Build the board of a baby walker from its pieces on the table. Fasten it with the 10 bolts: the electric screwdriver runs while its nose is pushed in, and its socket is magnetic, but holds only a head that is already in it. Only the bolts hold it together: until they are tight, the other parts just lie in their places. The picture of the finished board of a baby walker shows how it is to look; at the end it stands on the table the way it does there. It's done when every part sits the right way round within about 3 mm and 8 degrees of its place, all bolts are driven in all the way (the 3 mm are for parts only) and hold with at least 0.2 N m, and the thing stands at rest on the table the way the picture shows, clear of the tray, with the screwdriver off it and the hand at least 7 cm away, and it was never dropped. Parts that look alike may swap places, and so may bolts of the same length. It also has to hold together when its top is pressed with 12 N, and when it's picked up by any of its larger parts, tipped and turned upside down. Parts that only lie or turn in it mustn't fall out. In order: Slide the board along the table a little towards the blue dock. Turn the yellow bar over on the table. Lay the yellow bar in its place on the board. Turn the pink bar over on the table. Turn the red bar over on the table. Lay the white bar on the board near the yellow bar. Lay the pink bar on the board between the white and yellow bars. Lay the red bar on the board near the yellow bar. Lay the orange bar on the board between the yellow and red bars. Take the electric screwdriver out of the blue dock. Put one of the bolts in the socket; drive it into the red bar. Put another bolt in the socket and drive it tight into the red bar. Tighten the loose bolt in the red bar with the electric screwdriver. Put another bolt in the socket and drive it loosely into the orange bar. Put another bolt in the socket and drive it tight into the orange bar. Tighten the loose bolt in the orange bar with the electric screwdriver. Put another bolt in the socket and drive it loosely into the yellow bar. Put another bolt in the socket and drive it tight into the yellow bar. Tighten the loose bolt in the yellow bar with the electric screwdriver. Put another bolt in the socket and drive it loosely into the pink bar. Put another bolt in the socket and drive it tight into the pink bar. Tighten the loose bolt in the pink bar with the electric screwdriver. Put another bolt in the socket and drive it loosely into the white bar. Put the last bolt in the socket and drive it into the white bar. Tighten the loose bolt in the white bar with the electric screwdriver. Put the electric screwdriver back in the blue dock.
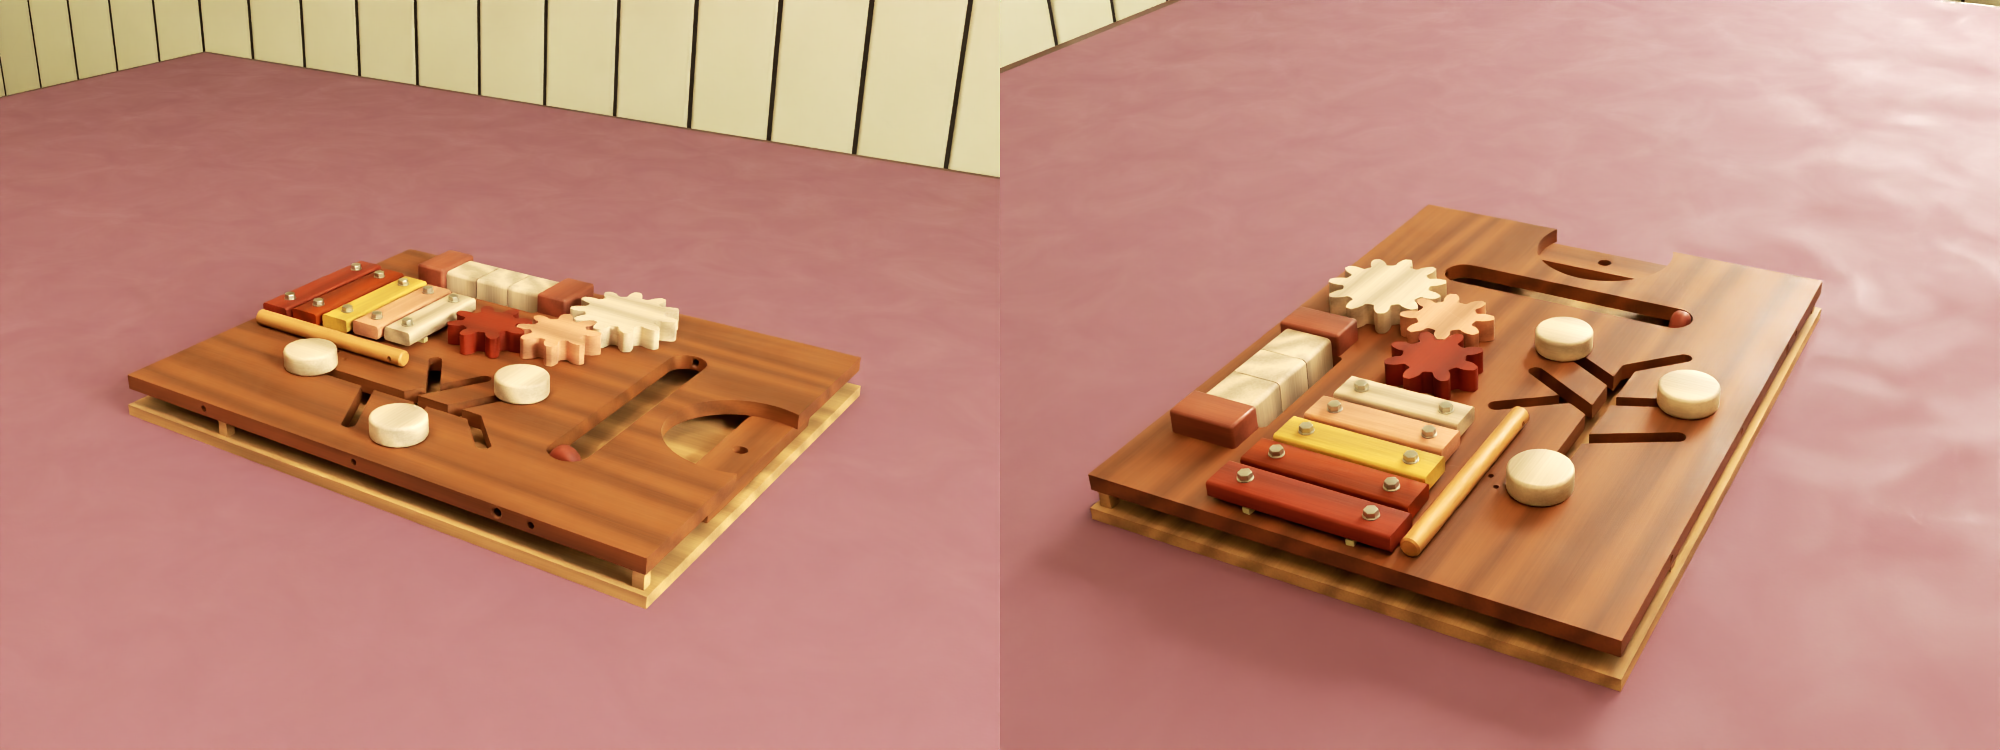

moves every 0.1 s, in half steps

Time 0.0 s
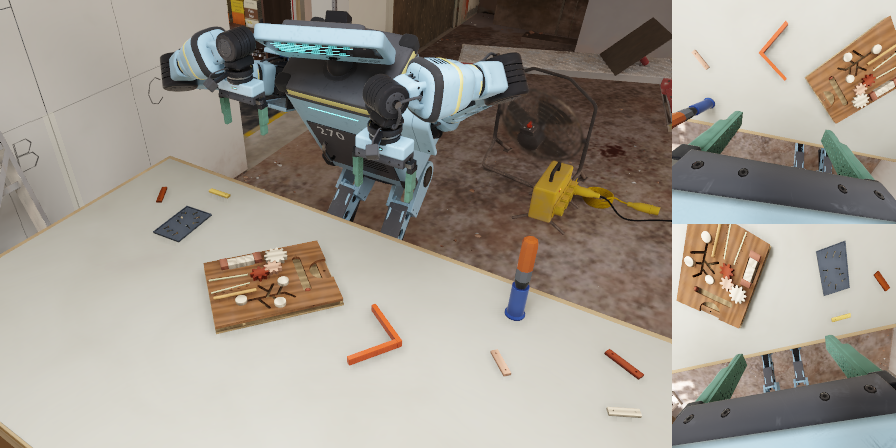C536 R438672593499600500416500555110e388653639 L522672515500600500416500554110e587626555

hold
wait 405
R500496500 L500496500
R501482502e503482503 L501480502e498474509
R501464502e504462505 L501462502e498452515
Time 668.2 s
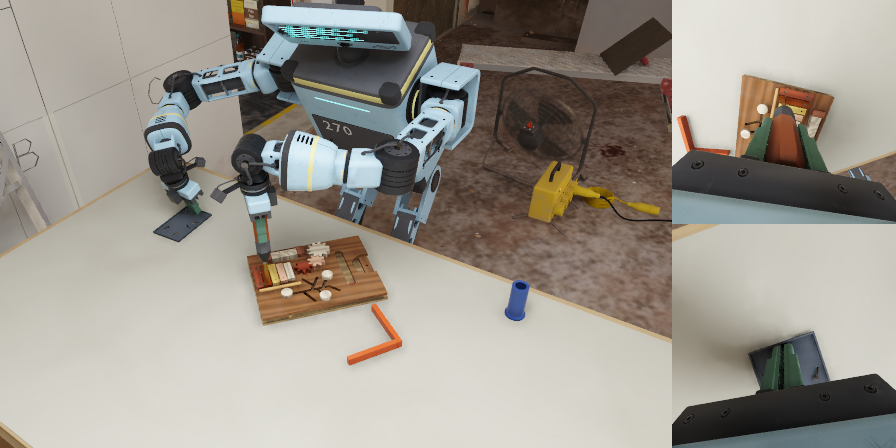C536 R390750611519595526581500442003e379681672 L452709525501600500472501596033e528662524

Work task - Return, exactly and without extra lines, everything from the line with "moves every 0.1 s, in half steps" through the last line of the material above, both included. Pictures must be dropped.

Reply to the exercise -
moves every 0.1 s, in half steps

Time 0.0 s
C536 R438672593499600500416500555110e388653639 L522672515500600500416500554110e587626555

hold
wait 405
R500496500 L500496500
R501482502e503482503 L501480502e498474509
R501464502e504462505 L501462502e498452515
Time 668.2 s
C536 R390750611519595526581500442003e379681672 L452709525501600500472501596033e528662524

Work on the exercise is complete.